I am running virtually identical code to you without any issues. I suspect the problem lies elsewhere, either with the low level startup code or the way FreeRTOS is setup.

1 Like

RTOS_TEST.zip (1.5 MB)

This is a standalone program without the propriety code.

I have the code running here but it seems to run OK. I did have to make some minor mods as I am running on the Nucleo board.

I have noticed a few funnies on the M4 in that this line was passing as the values were not NULL but some invalid memory location (which caused a hard fault, due to dereferencing a invalid memory:

while ((M7_ctrlHandle == NULL) | (M7_Message_Handle == NULL))

Not sure if this is somehow related to timing.

I have now setup the debugger to debug both cores at the same time using ST-Link GDB server debugging - See ST AN5361 for details of how to setup the debugger. All seems to work fine.

If I reset the board after debugging both cores seem to run OK. That said after debugging i seem to need to reset the board several time to get it to startup properly.

I do suspect that your problem is something to do with the line above. I would attempt to simplify things further as the code is still somewhat complex.

Thats wierd those 2 handles are located in the D3_RAM and assigned in the cortex m7 core like the example u shared before. Could it be that i made a mistake in the linker script that makes it so that the m4 cant read that memory?

Yes it is a bit weird. With the dual core debugging the M4 can see them fine. Also when I have it free running it must be able to see them fine as it does not crash. It’s only when I debug the M4 (with the M7 running) so I suspect that that issue may be debugger / timing.

I think the way forward would be strip it back further so that each processor has 1 task that flashes the LED. Then start adding stuff back in to locate the issue.

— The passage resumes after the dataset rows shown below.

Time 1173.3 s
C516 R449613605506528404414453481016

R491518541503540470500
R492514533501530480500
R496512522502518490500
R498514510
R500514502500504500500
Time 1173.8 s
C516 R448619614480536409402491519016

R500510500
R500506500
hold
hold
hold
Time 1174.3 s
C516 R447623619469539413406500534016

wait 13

Also setup the dual core debugging as then it can debug both cores at the same time and you don’t need to comment out the power down line in the M4.

I debug both cores with openocd, problem with that line of code is taht the debugger cant reach the m4 while its in sleep mode and then crashes on it.

I might have found the problem.
The example initialises the m7 handles before releasing the m4 and i dont do that, this migth be why the memory is invalid. I cant test this right now cause i dont have the hardware with me atm.

I think taht if i move the init_messager to after the hal_init of the m7 that i could solve the problem.

It seems that if i remove the cm4 handles and only send data from the cm7 tot the cm4 taht it works normal, as soon as the cm4 starts sending data back it stops working.

I have a feeling that somewhere in my functions the memory gets corrupted.
We solved this by adding hardware semaphores around the sending and recieving functions.